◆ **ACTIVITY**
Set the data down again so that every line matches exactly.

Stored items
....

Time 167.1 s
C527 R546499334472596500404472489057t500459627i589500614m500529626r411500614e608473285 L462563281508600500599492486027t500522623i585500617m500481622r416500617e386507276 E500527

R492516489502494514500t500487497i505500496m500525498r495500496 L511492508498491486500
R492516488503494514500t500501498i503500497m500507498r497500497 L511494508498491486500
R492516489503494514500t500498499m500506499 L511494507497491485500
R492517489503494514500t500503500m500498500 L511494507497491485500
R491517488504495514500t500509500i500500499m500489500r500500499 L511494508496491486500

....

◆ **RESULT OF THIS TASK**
Time 167.1 s
C527 R546499334472596500404472489057t500459627i589500614m500529626r411500614e608473285 L462563281508600500599492486027t500522623i585500617m500481622r416500617e386507276 E500527

R492516489502494514500t500487497i505500496m500525498r495500496 L511492508498491486500
R492516488503494514500t500501498i503500497m500507498r497500497 L511494508498491486500
R492516489503494514500t500498499m500506499 L511494507497491485500
R492517489503494514500t500503500m500498500 L511494507497491485500
R491517488504495514500t500509500i500500499m500489500r500500499 L511494508496491486500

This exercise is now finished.